My hand untangles from his long enough to smooth the hair back from his face. Love isn't something I'm even close to figuring out, so I don't know if that's what I feel. But I like being around Gideon. I like getting through an argument without feeling worse afterward. I like how I can trust him to lie on a bed with me without pushing to see if sex is also on the menu, or even making a suggestive quip about it. Maybe he thinks filthy thoughts, but that's okay. Those are his. What screws me up are the thoughts that turn into talk, because it's always talk that expects me to do something, whether it's feeling flattered or ending up on my back and pretending to enjoy myself.
But even though I have feelings for Gideon, who knows if they're the right ones to follow.
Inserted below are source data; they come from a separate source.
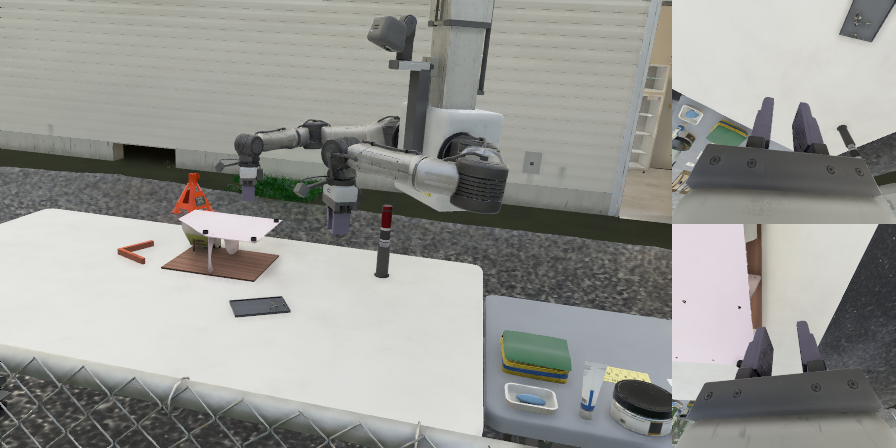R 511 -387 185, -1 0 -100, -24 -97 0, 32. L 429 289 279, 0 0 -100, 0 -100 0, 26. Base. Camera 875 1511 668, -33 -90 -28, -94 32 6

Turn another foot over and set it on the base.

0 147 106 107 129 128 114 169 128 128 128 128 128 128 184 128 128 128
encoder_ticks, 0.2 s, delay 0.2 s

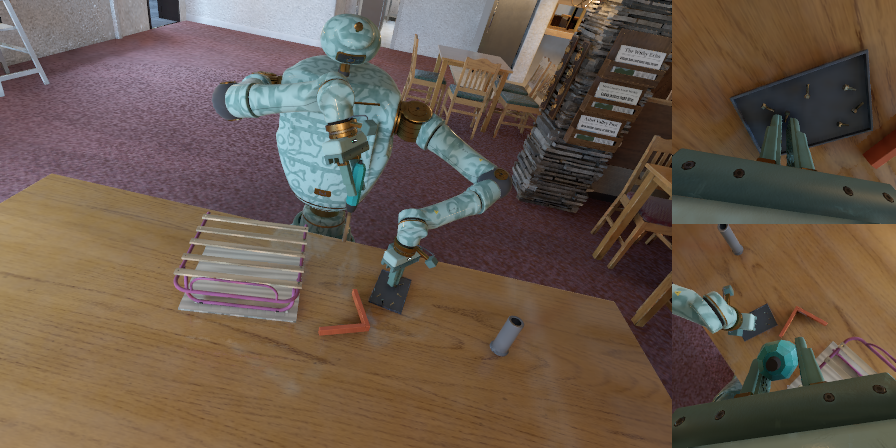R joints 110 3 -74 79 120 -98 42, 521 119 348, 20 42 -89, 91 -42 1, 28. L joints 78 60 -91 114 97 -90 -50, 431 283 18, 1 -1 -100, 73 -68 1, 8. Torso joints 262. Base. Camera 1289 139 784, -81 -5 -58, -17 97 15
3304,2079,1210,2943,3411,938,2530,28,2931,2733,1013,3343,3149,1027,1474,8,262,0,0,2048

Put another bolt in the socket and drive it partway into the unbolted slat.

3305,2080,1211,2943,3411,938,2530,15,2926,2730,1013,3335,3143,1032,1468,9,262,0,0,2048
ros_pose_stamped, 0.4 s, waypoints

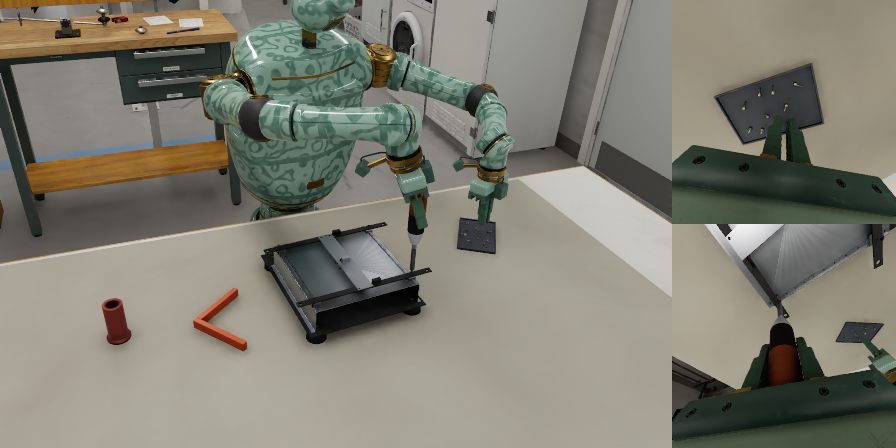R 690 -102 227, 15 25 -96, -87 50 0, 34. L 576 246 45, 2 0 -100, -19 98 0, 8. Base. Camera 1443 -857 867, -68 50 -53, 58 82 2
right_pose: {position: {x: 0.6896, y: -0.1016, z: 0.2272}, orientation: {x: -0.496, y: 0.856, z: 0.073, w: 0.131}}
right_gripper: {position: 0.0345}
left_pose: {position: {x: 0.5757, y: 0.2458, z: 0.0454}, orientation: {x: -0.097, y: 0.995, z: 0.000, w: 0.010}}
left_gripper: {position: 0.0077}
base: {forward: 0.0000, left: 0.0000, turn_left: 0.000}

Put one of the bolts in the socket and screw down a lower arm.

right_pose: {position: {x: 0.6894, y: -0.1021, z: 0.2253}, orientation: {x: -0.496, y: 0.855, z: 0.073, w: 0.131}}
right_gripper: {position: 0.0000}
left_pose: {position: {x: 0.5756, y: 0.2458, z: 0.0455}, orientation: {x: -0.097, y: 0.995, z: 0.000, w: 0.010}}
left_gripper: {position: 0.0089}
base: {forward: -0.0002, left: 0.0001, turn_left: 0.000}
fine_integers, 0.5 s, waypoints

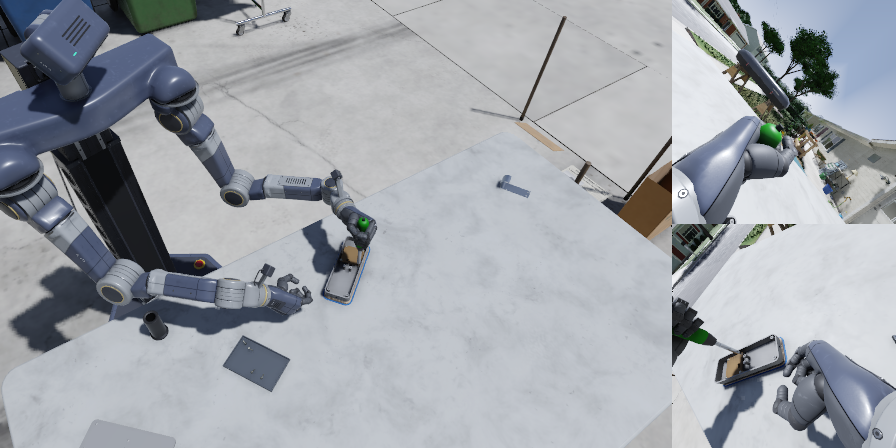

I sure as hell believed running away from Laci and her talk about vampires was a good thing to do, and look what happened. If I'd stuck with her and worked out the bad patches between us, things would have been different. She was right. I have no problem fighting with fists and claws, but when it comes to grappling with hard emotions, I always turn tail. Dumping Elliot just because I'm conflicted would be a gutless move. I can't do that to him.
Taking a deep breath, I pull my arm back before turning away, putting as much space between me and Gideon as the narrow bed will allow. Something flickers through me, gone before I can figure it out. I tell myself it's a sign of doing the right thing.
After that, I must fall asleep, because suddenly I'm waking up, the insistent buzzing of my phone cutting through thin, grey dreams. The nearest clock reads five in the afternoon, and the sun pours into the room hot and low.
As I blink, still bleary despite the noise from the phone, I realize I migrated to Gideon's side of the bed, and that we're together in a tangle of limbs. I shift a little, just enough to figure out that each time he breathes, the muscles in his stomach and chest brush against my back. He changed position, too; his arm now wraps around me, the weight against my ribs solid but comfortable. An anchor, one I hold in place with my own arm, my hand over his as the ink ripples between us.
When I murmur his name, he only stretches like a sleeping cat, nose brushing the back of my neck in a way that sends a warm shiver down my spine. Fuck me. My resolution is already going really well.
He feels so good that the next round of buzzing from my phone makes me jerk up and reach for it in a fit of guilt. I try to keep the muddled feelings out of my voice as I answer, so sure it's Elliot that I don't even look at the screen. "Hello?"
But an unfamiliar voice drifts through, the words low and rasping. "About fucking time. This Phoenix Belmonte?"
"Um. Yeah." I push hair out of my face and settle back on the bed, relaxing as I realize it's a total stranger who won't give a fuck about what I'm doing at this very moment. When the person on the other end makes a sound like a growl, though, I freeze up, belatedly aware of who this might be. Gideon shifts again, and when his head settles into the hollow of my shoulder, I lean against him. I'll need some kind of support through this, even if it's unconscious. "Yeah, this is Phoenix."
"I'm returning your call to the Red Devil Mountain pack. Name's Maya. Your mother was my sister."